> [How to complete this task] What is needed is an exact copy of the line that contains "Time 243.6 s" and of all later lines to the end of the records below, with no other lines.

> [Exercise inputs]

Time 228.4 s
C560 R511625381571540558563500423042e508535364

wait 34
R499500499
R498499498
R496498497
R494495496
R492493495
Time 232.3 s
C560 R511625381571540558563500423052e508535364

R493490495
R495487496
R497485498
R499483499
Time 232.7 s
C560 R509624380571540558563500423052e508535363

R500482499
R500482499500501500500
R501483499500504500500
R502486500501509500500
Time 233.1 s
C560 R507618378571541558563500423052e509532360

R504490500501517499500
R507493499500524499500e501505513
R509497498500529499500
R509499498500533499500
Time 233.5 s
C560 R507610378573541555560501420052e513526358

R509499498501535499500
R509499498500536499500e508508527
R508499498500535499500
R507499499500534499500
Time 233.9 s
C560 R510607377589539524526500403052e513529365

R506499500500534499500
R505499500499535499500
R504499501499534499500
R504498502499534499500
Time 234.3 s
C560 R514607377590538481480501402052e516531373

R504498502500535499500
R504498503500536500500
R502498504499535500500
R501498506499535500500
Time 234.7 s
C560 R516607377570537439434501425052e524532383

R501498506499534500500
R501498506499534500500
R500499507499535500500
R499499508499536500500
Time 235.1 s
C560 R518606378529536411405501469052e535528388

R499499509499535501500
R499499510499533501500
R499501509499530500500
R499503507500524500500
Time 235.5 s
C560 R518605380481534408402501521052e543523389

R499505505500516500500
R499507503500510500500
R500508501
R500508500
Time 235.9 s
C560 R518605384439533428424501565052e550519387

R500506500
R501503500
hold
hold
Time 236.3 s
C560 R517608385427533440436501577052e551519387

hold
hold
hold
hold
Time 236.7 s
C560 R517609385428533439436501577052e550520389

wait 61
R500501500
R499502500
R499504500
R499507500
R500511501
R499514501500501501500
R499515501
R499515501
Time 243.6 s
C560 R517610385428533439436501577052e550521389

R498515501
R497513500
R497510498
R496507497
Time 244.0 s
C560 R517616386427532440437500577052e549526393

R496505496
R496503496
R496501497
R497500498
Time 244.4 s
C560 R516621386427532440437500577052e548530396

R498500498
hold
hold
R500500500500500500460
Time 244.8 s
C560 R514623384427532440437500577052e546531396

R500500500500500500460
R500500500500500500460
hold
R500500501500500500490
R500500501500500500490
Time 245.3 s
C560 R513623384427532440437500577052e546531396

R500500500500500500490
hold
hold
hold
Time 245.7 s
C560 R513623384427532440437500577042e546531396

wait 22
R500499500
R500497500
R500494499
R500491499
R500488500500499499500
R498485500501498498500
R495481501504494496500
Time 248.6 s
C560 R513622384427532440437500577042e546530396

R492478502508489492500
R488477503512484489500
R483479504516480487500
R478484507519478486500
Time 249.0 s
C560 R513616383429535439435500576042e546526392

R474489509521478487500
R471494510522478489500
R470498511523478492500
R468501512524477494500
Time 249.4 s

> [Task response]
Time 243.6 s
C560 R517610385428533439436501577052e550521389

R498515501
R497513500
R497510498
R496507497
Time 244.0 s
C560 R517616386427532440437500577052e549526393

R496505496
R496503496
R496501497
R497500498
Time 244.4 s
C560 R516621386427532440437500577052e548530396

R498500498
hold
hold
R500500500500500500460
Time 244.8 s
C560 R514623384427532440437500577052e546531396

R500500500500500500460
R500500500500500500460
hold
R500500501500500500490
R500500501500500500490
Time 245.3 s
C560 R513623384427532440437500577052e546531396

R500500500500500500490
hold
hold
hold
Time 245.7 s
C560 R513623384427532440437500577042e546531396

wait 22
R500499500
R500497500
R500494499
R500491499
R500488500500499499500
R498485500501498498500
R495481501504494496500
Time 248.6 s
C560 R513622384427532440437500577042e546530396

R492478502508489492500
R488477503512484489500
R483479504516480487500
R478484507519478486500
Time 249.0 s
C560 R513616383429535439435500576042e546526392

R474489509521478487500
R471494510522478489500
R470498511523478492500
R468501512524477494500
Time 249.4 s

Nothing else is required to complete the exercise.